Calm, clear, and cold
There were signs of old roller balls and wet loose debris from the warm up on Wednesday and Thursday (1/25 - 1/26). This older debris has several inches of snow covering it.
The skiing was not fantastic overall, but we did find some fun shallow snow on crust near tree line. Near Washington Pass there is small 1-2mm needle surface hoar covering the 6" of new-ish snow which is lightly faceted. This may matter when new snow falls.
As we ascended through tree line the wind effect became apparent and the recent storm snow varied in depth on top of the recent crust. By 6500' There was a 1-3" wind slab on the surface which was noticeably harder than the soft snow below. By 6700' we found ourselves at the edge of a small pocket where the wind slab was 18". We turned around here. The transition from a 2" slab to an 18" slab was pretty sudden; a good reminder of just how variable wind slab can be in depth and distribution.

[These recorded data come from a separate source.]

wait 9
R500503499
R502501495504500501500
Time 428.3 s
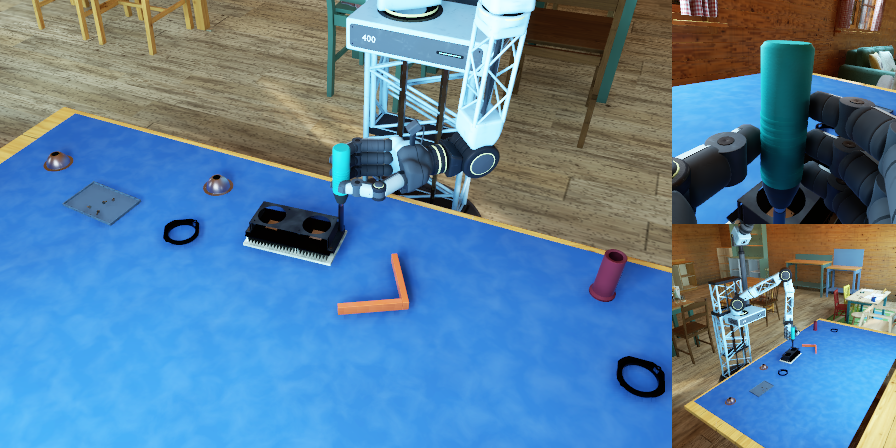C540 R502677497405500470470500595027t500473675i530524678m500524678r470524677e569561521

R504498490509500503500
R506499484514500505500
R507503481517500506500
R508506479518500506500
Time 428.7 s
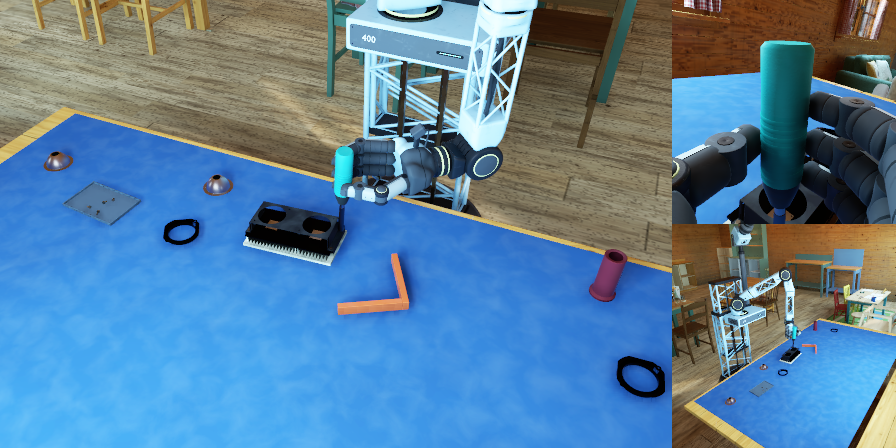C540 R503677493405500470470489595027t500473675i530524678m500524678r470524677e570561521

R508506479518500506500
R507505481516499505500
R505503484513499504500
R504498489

Moving into safer locales we dug a pit at 6400' on a South aspect to see what's going on. A description of the layers is below. We performed an extended column test which produced a failure just above the MLK crust (ECTP 24 @ 47cm). This is about 20" down. The snow above the crust is faceting with the cold temps, but there haven't been signs of avalanches on this layer during or since the mid week warm up. Also, a propagation saw test we did on that layer indicates unlikely propagation (PST 58/100 down 47cm). This seems like a layer to keep an eye on when new snow or other changes come along. We did not observe the 1/5 buried surface hoar layer where we were (S facing above tee line).

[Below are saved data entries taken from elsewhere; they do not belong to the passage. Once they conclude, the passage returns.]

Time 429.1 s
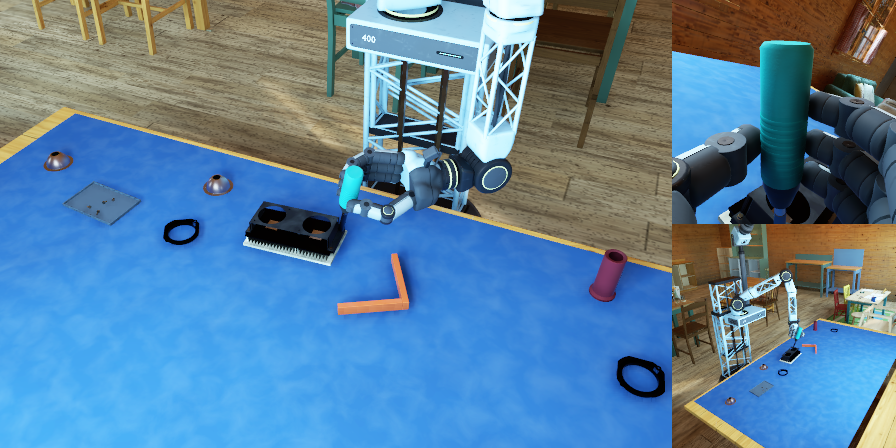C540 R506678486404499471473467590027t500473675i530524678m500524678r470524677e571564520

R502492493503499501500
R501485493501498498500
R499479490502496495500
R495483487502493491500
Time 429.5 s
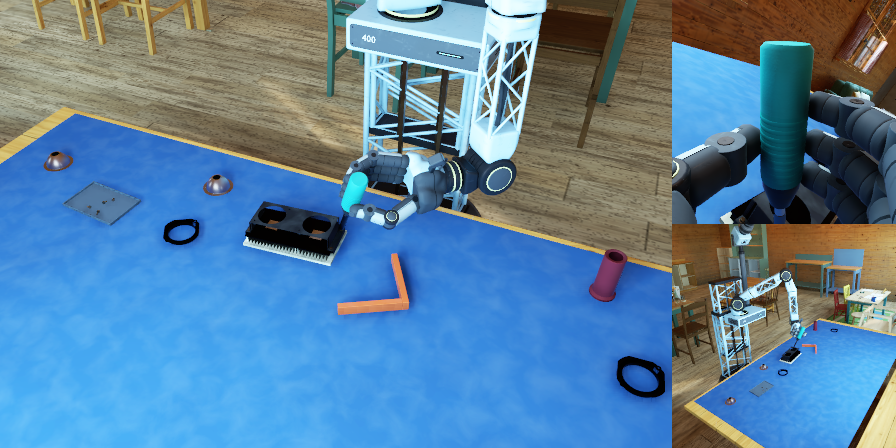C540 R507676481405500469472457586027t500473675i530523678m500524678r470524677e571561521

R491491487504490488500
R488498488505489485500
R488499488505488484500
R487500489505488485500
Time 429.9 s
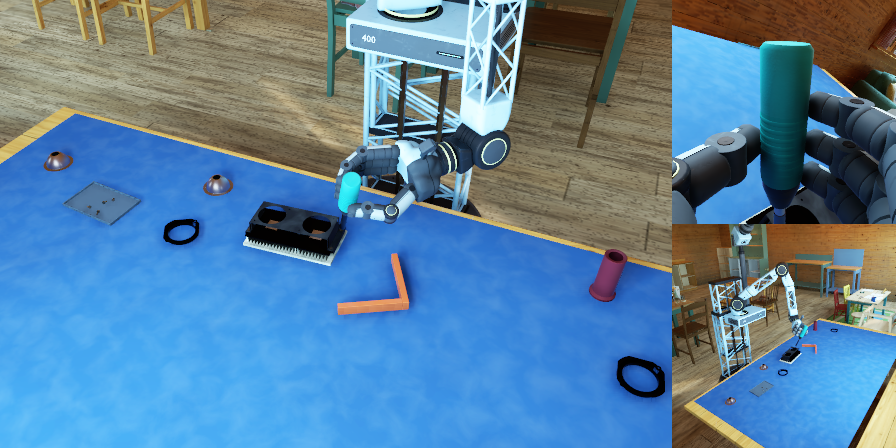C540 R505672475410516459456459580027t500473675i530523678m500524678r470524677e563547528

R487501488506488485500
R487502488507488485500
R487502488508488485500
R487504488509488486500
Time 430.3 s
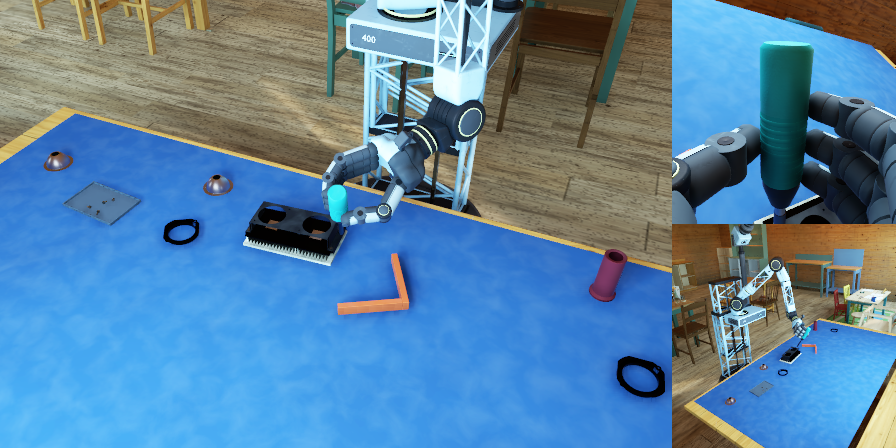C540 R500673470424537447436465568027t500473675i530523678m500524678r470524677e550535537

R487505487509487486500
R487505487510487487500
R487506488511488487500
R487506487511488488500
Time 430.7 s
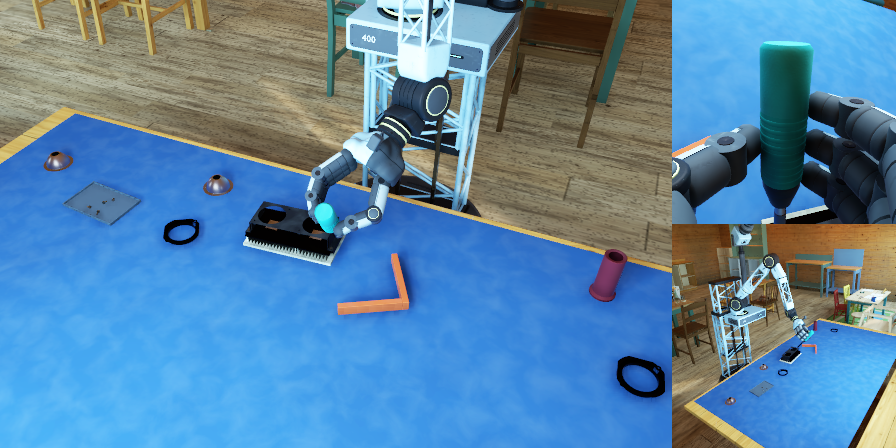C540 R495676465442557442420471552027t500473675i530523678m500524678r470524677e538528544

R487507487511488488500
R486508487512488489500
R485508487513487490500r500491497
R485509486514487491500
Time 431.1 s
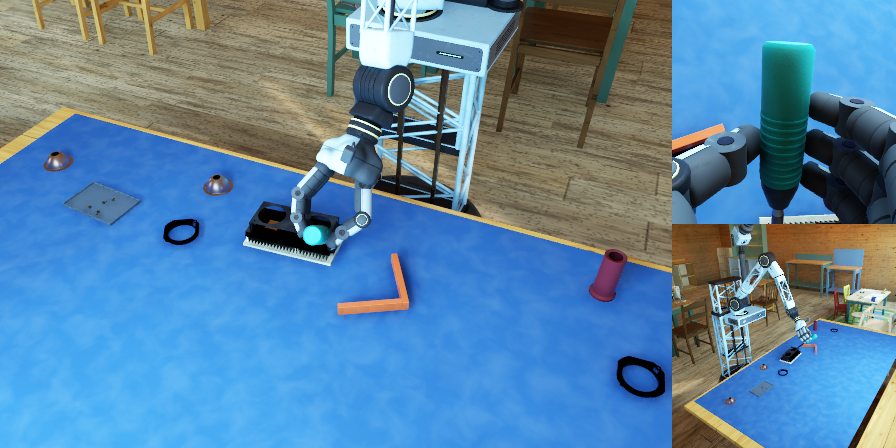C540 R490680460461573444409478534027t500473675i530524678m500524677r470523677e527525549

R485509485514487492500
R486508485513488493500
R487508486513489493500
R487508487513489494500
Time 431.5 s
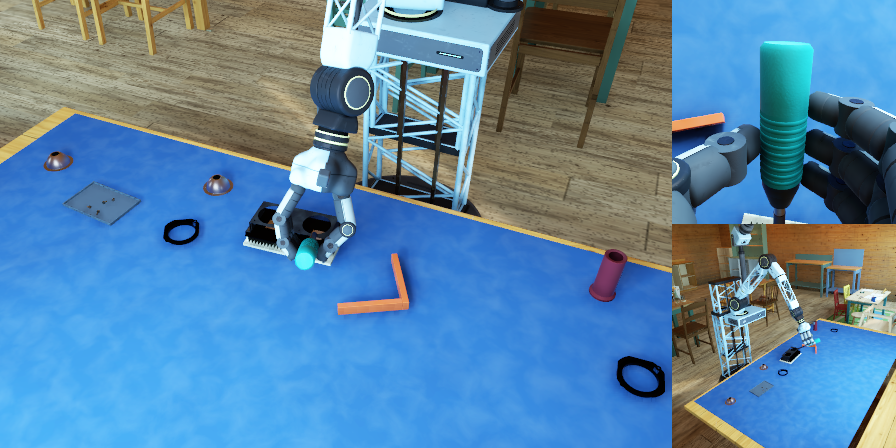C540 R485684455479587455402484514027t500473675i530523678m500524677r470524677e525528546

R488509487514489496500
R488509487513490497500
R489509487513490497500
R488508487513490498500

Overall height of snow varied from 170 to 230cm
Layers from the top down:
Surface-15cm: Decomposing fragments , 4 Finger hard
15-17cm (1/27 crust): Melt Freeze crust, pencil hard
17-48cm: Faceted crystals, 1 finger hard
48-55cm: (MLK crust): Melt freeze crust, pencil hard
55-80cm: Faceted rounded particle, pencil hard
80-105 (Xmas crust): Melt freeze crust in tiger stripe layers, pencil hard
105-205: snow to ground (we did not dig below Xmas crust)

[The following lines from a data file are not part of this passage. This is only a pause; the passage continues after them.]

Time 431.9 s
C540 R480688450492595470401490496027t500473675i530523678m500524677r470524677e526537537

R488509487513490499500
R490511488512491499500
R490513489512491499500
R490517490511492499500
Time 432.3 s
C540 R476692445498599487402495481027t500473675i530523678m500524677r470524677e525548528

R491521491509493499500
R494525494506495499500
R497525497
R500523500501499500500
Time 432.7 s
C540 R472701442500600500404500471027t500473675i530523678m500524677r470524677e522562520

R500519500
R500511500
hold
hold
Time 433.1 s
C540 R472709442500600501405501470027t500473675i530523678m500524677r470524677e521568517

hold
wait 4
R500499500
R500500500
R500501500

A link to the Snow Weather and Avalanche Guidelines if you find snow crystal descriptions and snowpack tests interesting: https://www.americanavalancheassociation.org/swag
Problem | Location | Distribution | Sensitivity | Size | Comments |
---|---|---|---|---|---|
Wind Slab |
|
The wind slab above treeline seems to be the only avalanche problem at play right now, but lets keep an eye on upper snow pack crusts/ layers.